The case of 810 West Annie and 1715 Bouldin Avenue at the Board of Adjustment last night was like a really bad divorce. The two property owners knew they wanted to be divided, but it as tough time trying to divide the assets.

The fact is the two lots were actually one, one that shared a common garage apartment. When Grand and Erin Hill at 810 West Annie finally chose to add a second-floor addition to their home to accommodate a second child, it required removing the garage across the property and turning one lot into two. That also required a laundry list of just about every variance in the book.

The front street setback was changed. The side street setbacks were changed. The rear yard setback was reduced. Accessory buildings were to be removed. The lot size was reduced. Impervious cover was increased slightly. The adjacent property also had the same type of variances. By the time the discussion was over, the Hills also agreed that they might need a waiver of the floor-to-area ratio. The total square footage of a two-story house in the reduced-size lot was a total of 1,500 square feet.

“In addition, we’re requesting a lot size variance,” Erin Hill said in her introduction of the case. “As I’m sure you know, if we remove our portion of a structure spanning the two lots, then it becomes two separate lots as far as zoning is concerned.”

But as is the situation with many cases before the BOA, an action does not necessarily create a finding of hardship. Chair Frank Fuentes strongly suggested that Hill postpone her case because it simply created no true findings.

“I’ve read the hardship, and what you’re basically saying is that your intent is that you have to do something illegal to bring it up to city code, but you want a variance from the code to make it legal,” Fuentes said. “That’s what you’ve written. That’s not a hardship. You need to speak specifically to the variances you are asking for, and draft those hardships as findings. You can’t say you need to do something illegal to make it legal. Even that one sentence is wrong.”

In addition, next-door neighbor Marvin McCowan also raised objections to the case. With a reduced side yard setback, the second-floor addition to the Hills house would be practically on top of his own lot. In fact, the current house was only 18 inches from the lot line when the accessory shed was included.
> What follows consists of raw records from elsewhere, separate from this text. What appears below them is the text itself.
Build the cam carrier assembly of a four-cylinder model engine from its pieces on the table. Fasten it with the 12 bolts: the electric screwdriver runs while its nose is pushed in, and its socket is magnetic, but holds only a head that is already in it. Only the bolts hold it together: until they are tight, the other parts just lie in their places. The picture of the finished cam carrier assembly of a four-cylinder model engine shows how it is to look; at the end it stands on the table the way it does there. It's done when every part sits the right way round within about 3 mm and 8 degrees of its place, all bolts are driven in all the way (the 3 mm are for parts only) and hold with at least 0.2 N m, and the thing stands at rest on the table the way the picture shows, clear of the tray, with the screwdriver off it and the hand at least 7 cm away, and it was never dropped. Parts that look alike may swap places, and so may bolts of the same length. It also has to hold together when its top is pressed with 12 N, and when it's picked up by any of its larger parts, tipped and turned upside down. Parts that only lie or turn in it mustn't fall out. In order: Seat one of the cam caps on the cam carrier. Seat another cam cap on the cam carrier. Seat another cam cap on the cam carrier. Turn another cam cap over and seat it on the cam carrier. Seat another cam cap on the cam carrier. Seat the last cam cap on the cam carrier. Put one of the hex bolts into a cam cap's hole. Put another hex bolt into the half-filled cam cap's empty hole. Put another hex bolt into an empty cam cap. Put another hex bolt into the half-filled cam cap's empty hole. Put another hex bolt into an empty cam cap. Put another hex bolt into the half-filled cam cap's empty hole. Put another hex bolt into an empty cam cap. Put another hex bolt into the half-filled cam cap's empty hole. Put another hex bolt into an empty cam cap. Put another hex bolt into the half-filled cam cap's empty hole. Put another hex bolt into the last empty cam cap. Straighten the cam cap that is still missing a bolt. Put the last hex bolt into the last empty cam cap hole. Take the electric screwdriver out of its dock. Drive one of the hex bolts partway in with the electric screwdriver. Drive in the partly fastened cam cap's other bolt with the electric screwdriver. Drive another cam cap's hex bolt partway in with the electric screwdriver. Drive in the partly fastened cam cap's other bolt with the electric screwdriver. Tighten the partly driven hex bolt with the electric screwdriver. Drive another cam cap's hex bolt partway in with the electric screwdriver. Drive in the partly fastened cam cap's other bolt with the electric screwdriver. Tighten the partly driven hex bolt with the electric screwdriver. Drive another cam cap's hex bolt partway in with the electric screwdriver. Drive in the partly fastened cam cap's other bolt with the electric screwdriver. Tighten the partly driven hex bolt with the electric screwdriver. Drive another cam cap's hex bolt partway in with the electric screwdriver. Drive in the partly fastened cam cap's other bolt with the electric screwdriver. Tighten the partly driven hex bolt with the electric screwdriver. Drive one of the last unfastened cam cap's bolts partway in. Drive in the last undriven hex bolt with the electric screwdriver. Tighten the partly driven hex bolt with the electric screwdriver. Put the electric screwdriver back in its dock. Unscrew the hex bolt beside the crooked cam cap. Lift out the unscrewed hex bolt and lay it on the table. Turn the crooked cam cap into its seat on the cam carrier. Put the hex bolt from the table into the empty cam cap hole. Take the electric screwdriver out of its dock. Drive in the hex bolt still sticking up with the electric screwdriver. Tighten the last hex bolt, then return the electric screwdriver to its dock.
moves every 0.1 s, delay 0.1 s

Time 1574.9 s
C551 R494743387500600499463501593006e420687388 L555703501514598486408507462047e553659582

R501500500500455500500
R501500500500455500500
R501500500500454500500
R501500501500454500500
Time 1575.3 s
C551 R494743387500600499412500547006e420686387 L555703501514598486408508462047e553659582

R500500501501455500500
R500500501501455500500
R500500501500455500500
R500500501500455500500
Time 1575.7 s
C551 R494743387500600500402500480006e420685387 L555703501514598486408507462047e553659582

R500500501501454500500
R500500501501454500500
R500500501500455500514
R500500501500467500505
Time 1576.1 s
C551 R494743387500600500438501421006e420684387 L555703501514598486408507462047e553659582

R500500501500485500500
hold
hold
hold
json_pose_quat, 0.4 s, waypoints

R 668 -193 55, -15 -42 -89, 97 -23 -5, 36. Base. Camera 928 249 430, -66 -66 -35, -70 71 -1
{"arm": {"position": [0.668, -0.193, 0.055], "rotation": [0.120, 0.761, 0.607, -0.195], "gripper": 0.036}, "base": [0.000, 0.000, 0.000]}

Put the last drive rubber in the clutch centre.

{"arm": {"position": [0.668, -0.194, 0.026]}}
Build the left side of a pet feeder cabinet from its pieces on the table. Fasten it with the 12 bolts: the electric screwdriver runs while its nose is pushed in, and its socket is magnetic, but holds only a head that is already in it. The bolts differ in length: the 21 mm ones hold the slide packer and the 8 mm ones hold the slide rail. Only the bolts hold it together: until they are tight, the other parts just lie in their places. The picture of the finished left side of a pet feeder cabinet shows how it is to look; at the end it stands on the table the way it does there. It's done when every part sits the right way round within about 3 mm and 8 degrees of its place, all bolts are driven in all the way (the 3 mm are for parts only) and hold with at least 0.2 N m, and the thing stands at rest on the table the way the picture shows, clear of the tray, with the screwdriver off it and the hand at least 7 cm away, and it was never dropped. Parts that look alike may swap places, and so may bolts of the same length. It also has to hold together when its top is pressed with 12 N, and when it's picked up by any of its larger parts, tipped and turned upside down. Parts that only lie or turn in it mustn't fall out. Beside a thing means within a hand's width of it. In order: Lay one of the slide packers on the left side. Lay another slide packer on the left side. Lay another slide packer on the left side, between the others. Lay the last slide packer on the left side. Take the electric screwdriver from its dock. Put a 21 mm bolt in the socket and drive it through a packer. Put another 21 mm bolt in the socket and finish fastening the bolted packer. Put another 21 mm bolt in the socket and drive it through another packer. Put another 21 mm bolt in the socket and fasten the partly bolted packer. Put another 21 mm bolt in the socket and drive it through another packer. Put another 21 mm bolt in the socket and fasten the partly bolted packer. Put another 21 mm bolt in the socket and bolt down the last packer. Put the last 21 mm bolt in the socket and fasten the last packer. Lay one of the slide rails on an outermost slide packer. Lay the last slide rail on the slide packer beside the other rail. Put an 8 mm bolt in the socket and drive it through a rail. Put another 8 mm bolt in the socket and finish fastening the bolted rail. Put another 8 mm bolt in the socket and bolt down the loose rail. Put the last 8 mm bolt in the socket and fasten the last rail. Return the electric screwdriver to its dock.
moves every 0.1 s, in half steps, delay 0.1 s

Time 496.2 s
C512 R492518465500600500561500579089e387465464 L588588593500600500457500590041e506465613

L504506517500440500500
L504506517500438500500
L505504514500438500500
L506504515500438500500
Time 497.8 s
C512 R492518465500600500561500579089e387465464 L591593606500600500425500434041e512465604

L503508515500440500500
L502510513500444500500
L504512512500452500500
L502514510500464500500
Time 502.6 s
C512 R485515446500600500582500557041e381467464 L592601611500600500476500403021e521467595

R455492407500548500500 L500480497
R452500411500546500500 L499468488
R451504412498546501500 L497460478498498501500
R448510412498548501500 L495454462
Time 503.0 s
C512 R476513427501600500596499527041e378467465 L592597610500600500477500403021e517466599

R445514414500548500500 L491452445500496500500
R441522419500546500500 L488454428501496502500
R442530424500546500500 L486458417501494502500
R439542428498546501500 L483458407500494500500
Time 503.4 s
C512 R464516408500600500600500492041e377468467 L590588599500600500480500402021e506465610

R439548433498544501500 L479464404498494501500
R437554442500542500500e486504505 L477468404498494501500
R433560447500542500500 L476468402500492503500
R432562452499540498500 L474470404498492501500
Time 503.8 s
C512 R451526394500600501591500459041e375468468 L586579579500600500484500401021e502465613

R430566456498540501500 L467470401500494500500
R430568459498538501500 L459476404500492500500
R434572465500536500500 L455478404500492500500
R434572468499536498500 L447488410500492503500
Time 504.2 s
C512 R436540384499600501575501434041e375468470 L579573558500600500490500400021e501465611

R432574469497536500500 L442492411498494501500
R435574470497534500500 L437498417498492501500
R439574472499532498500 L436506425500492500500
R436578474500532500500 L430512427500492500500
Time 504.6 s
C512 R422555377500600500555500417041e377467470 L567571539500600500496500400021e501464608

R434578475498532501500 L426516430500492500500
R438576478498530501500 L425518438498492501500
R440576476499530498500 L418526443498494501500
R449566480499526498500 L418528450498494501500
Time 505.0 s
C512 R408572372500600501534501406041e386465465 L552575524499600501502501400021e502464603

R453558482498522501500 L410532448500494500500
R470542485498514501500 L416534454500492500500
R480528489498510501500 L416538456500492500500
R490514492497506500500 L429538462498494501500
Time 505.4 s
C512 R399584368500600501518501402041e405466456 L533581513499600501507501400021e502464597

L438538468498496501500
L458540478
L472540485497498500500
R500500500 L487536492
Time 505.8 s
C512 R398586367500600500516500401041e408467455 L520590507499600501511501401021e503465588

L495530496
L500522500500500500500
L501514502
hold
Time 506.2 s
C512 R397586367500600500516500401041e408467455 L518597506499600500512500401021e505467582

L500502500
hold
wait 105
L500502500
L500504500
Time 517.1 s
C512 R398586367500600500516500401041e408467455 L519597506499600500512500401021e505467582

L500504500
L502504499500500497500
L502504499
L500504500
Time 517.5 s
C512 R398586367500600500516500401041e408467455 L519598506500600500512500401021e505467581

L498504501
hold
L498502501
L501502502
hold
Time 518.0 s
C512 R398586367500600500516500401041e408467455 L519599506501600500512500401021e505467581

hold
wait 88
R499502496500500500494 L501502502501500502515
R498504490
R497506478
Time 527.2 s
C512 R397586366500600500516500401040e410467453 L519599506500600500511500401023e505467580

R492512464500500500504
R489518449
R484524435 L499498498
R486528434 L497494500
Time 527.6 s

“I think it’s asking a little too much,” McCowan said. “It’s going to totally engulf my property by the time they go to a second floor. They do have that right, to some extent, but we do have the neighborhood integrity to consider.”

Also, with the lot line already reduced, the removal of the garage apartment was going to be a health hazard. McCowan said he often spent time in his backyard with his children and his grandchildren and worried about the safety hazards of construction, and especially the deconstruction of the garage apartment.

In her rebuttal, Hill noted that only one window would be built in the second-floor addition, a window that would be in a second-floor nursery.

Commissioner Leane Heldenfels, trying to be helpful, noted that the configuration of the lots and the current placement of the buildings on those lots might be something that could be drawn up as a hardship on the case. She also recommended that Hill meet with her neighbor to find additional common ground.

The case was delayed. Hill said it would take only 30 days to add findings to her variances in order to win the approval of the Board of Adjustment. The case is back on the agenda on June 9.